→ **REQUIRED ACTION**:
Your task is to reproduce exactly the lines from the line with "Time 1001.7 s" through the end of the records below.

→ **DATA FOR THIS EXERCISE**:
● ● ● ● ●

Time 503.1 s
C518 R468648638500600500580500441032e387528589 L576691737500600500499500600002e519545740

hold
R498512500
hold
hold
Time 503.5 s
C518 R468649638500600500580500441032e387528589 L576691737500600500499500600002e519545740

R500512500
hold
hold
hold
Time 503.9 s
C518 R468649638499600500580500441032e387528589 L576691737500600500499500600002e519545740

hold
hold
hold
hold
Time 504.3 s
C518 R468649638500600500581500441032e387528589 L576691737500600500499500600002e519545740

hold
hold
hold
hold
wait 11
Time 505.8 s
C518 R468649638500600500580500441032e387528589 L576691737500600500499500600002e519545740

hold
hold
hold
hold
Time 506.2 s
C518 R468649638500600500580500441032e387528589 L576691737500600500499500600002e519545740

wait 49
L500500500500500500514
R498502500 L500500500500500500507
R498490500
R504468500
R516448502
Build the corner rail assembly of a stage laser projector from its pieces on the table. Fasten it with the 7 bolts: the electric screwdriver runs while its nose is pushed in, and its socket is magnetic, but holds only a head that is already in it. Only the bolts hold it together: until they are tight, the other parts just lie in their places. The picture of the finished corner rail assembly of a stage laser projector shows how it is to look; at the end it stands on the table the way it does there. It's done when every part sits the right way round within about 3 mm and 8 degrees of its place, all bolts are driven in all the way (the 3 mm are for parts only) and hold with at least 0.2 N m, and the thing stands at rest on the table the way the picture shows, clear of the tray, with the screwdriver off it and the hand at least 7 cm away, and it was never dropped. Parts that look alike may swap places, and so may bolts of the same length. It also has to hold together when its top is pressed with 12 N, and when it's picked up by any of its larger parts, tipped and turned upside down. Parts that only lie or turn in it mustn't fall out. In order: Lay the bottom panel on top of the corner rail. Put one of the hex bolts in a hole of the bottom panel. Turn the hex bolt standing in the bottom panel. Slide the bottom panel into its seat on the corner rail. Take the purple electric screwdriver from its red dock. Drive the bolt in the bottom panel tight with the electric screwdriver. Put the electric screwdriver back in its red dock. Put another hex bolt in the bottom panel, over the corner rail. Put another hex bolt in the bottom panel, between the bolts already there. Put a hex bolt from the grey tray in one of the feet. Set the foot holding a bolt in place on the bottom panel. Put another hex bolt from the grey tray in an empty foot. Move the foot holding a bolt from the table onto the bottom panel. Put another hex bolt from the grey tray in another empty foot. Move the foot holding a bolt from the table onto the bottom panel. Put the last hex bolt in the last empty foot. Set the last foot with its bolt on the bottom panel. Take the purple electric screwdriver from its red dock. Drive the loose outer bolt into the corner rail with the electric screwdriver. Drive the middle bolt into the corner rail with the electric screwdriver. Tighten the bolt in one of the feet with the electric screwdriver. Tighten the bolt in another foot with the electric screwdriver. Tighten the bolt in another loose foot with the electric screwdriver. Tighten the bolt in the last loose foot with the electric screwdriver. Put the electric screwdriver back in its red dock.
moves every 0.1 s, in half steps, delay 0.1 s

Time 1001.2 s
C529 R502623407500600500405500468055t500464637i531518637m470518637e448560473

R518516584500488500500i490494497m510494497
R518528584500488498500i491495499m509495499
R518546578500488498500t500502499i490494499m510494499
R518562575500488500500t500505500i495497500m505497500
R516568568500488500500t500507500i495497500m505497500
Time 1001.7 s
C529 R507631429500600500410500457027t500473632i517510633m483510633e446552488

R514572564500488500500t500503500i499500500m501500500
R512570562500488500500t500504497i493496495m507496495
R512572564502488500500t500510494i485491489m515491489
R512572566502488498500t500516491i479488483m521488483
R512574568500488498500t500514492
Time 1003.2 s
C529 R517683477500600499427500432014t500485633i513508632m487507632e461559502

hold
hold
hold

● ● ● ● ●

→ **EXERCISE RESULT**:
Time 1001.7 s
C529 R507631429500600500410500457027t500473632i517510633m483510633e446552488

R514572564500488500500t500503500i499500500m501500500
R512570562500488500500t500504497i493496495m507496495
R512572564502488500500t500510494i485491489m515491489
R512572566502488498500t500516491i479488483m521488483
R512574568500488498500t500514492
Time 1003.2 s
C529 R517683477500600499427500432014t500485633i513508632m487507632e461559502

hold
hold
hold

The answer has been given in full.